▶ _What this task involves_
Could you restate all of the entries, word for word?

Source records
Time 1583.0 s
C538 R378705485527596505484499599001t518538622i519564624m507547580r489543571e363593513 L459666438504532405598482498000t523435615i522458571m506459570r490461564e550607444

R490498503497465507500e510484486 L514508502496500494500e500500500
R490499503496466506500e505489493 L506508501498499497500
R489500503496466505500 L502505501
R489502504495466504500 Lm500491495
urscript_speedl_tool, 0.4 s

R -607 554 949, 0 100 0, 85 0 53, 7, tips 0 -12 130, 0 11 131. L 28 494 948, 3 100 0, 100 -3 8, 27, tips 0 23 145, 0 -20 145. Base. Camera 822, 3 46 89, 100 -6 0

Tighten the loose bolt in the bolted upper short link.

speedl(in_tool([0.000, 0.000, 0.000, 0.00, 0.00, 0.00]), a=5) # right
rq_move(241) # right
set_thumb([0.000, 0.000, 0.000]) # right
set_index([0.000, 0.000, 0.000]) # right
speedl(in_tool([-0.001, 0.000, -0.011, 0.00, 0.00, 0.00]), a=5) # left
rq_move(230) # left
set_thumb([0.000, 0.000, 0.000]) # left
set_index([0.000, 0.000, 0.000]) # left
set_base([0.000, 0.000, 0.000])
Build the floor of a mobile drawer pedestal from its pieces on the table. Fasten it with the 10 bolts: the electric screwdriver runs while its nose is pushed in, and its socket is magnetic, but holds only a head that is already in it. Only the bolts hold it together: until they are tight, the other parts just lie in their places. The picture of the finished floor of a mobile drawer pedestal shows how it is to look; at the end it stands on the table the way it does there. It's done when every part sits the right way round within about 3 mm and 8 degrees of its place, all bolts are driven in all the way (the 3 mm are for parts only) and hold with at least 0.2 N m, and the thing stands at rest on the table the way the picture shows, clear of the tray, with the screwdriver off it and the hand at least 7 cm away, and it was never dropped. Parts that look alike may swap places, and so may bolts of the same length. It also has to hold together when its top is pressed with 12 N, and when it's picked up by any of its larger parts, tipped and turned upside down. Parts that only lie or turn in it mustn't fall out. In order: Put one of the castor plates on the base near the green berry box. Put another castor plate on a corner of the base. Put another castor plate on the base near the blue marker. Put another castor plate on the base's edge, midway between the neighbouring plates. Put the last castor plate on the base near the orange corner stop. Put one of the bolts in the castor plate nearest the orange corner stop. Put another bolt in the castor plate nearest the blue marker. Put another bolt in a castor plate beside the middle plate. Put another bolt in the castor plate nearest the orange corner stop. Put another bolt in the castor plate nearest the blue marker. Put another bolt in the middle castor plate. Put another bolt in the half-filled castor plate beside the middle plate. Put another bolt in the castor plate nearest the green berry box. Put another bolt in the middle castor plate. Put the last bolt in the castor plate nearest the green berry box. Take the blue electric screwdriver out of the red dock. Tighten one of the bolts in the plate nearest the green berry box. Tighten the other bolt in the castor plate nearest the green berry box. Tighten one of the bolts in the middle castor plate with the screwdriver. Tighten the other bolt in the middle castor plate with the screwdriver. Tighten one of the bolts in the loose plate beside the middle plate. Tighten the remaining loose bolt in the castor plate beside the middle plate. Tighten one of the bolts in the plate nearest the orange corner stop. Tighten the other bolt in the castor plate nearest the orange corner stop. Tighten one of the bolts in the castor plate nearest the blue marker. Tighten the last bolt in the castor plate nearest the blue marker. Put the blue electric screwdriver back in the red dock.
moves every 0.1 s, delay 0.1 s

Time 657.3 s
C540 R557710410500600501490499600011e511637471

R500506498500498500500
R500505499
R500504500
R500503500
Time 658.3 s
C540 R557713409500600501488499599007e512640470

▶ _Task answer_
Time 1583.0 s
C538 R378705485527596505484499599001t518538622i519564624m507547580r489543571e363593513 L459666438504532405598482498000t523435615i522458571m506459570r490461564e550607444

R490498503497465507500e510484486 L514508502496500494500e500500500
R490499503496466506500e505489493 L506508501498499497500
R489500503496466505500 L502505501
R489502504495466504500 Lm500491495
urscript_speedl_tool, 0.4 s

R -607 554 949, 0 100 0, 85 0 53, 7, tips 0 -12 130, 0 11 131. L 28 494 948, 3 100 0, 100 -3 8, 27, tips 0 23 145, 0 -20 145. Base. Camera 822, 3 46 89, 100 -6 0

Tighten the loose bolt in the bolted upper short link.

speedl(in_tool([0.000, 0.000, 0.000, 0.00, 0.00, 0.00]), a=5) # right
rq_move(241) # right
set_thumb([0.000, 0.000, 0.000]) # right
set_index([0.000, 0.000, 0.000]) # right
speedl(in_tool([-0.001, 0.000, -0.011, 0.00, 0.00, 0.00]), a=5) # left
rq_move(230) # left
set_thumb([0.000, 0.000, 0.000]) # left
set_index([0.000, 0.000, 0.000]) # left
set_base([0.000, 0.000, 0.000])
Build the floor of a mobile drawer pedestal from its pieces on the table. Fasten it with the 10 bolts: the electric screwdriver runs while its nose is pushed in, and its socket is magnetic, but holds only a head that is already in it. Only the bolts hold it together: until they are tight, the other parts just lie in their places. The picture of the finished floor of a mobile drawer pedestal shows how it is to look; at the end it stands on the table the way it does there. It's done when every part sits the right way round within about 3 mm and 8 degrees of its place, all bolts are driven in all the way (the 3 mm are for parts only) and hold with at least 0.2 N m, and the thing stands at rest on the table the way the picture shows, clear of the tray, with the screwdriver off it and the hand at least 7 cm away, and it was never dropped. Parts that look alike may swap places, and so may bolts of the same length. It also has to hold together when its top is pressed with 12 N, and when it's picked up by any of its larger parts, tipped and turned upside down. Parts that only lie or turn in it mustn't fall out. In order: Put one of the castor plates on the base near the green berry box. Put another castor plate on a corner of the base. Put another castor plate on the base near the blue marker. Put another castor plate on the base's edge, midway between the neighbouring plates. Put the last castor plate on the base near the orange corner stop. Put one of the bolts in the castor plate nearest the orange corner stop. Put another bolt in the castor plate nearest the blue marker. Put another bolt in a castor plate beside the middle plate. Put another bolt in the castor plate nearest the orange corner stop. Put another bolt in the castor plate nearest the blue marker. Put another bolt in the middle castor plate. Put another bolt in the half-filled castor plate beside the middle plate. Put another bolt in the castor plate nearest the green berry box. Put another bolt in the middle castor plate. Put the last bolt in the castor plate nearest the green berry box. Take the blue electric screwdriver out of the red dock. Tighten one of the bolts in the plate nearest the green berry box. Tighten the other bolt in the castor plate nearest the green berry box. Tighten one of the bolts in the middle castor plate with the screwdriver. Tighten the other bolt in the middle castor plate with the screwdriver. Tighten one of the bolts in the loose plate beside the middle plate. Tighten the remaining loose bolt in the castor plate beside the middle plate. Tighten one of the bolts in the plate nearest the orange corner stop. Tighten the other bolt in the castor plate nearest the orange corner stop. Tighten one of the bolts in the castor plate nearest the blue marker. Tighten the last bolt in the castor plate nearest the blue marker. Put the blue electric screwdriver back in the red dock.
moves every 0.1 s, delay 0.1 s

Time 657.3 s
C540 R557710410500600501490499600011e511637471

R500506498500498500500
R500505499
R500504500
R500503500
Time 658.3 s
C540 R557713409500600501488499599007e512640470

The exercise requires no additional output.